Your applications are not monitored by PortX by default. We do not create alerts for tenant-deployed workloads — that is your responsibility. However, we provide the tooling and a working template to make it straightforward. Every tenant has the ability to create their own custom alerts through two paths:
- Metric-based alerts (Prometheus) — configured via your tenant GitOps repository using the
tenant-alertsapplication and the Prometheus Operator - Log-based alerts (Loki) — configured through the Grafana UI
Purpose
This document provides information and step-by-step guidance for the following topics:
- Understanding what the platform monitors out of the box
- Creating custom metric-based alerts with PrometheusRules
- Routing alert notifications to your team (email, Slack, OpsGenie, webhooks)
- Creating log-based alerts through Grafana
- Reusing existing platform alerts for your namespace
Initialisms
| Initialism | Definition |
|---|---|
| HPA | Horizontal Pod Autoscaler |
| OOM | Out of Memory |
| PVC | Persistent Volume Claim |
| LogQL | Loki Query Language |
| PromQL | Prometheus Query Language |
What the Platform Monitors
The following alerts are active on every tenant cluster. These are managed by PortX — no configuration is required on your part.

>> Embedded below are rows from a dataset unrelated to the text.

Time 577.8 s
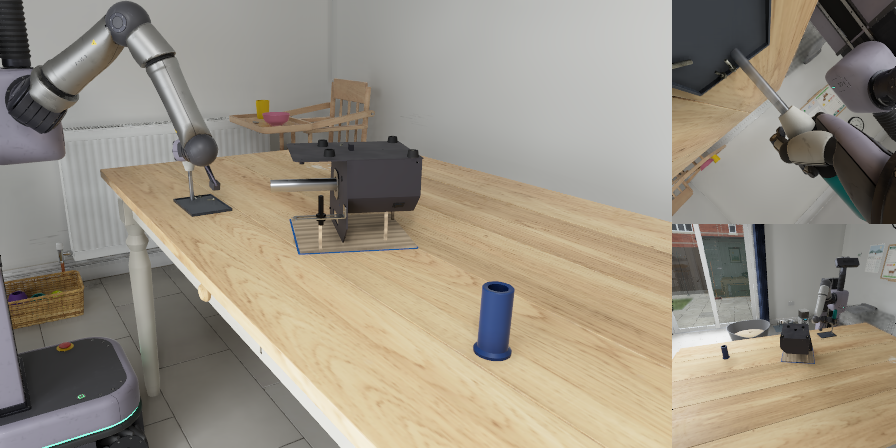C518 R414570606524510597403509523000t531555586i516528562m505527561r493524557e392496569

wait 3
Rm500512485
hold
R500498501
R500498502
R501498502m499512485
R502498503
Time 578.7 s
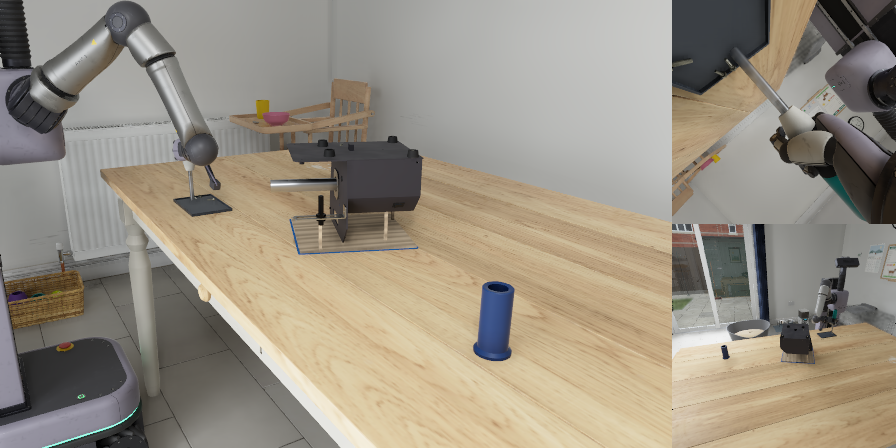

Application and Pod Health
| Condition | Severity | Description |
|---|---|---|
| Crash Looping | Critical | A container is repeatedly crashing and restarting |
| Pod Not Ready | Warning | A pod has been unable to start for more than 15 minutes |
| Out of Memory | Warning | A container was terminated because it exceeded its memory limit |
| Image Pull Failure | Warning | A container image could not be pulled from the registry |
| Deployment Replicas Mismatch | Warning | Running pods do not match the desired count for more than 15 minutes |
| Rollout Stuck | Critical | A deployment update has stalled and is not progressing |
Infrastructure
| Condition | Severity | Description |
|---|---|---|
| Node Not Ready | Critical | A cluster node is unresponsive |
| Memory / Disk Pressure | Warning | A node is running low on memory or disk |
| PVC Above 90% | Warning | A persistent volume is nearly full |
| PVC Above 95% | Critical | A persistent volume is critically full |
Platform Services
Core services including Grafana, ArgoCD, Prometheus, Loki, Tempo, Istio, and Karpenter are all monitored. If any of these become unavailable, the platform team is alerted immediately.
Autoscaling
| Condition | Severity | Description |
|---|---|---|
| HPA Maxed Out | Warning | The autoscaler has been at maximum replicas for more than 15 minutes |
| HPA Not Scaling | Warning | The autoscaler cannot reach the desired replica count |
Creating Metric-Based Alerts (Prometheus)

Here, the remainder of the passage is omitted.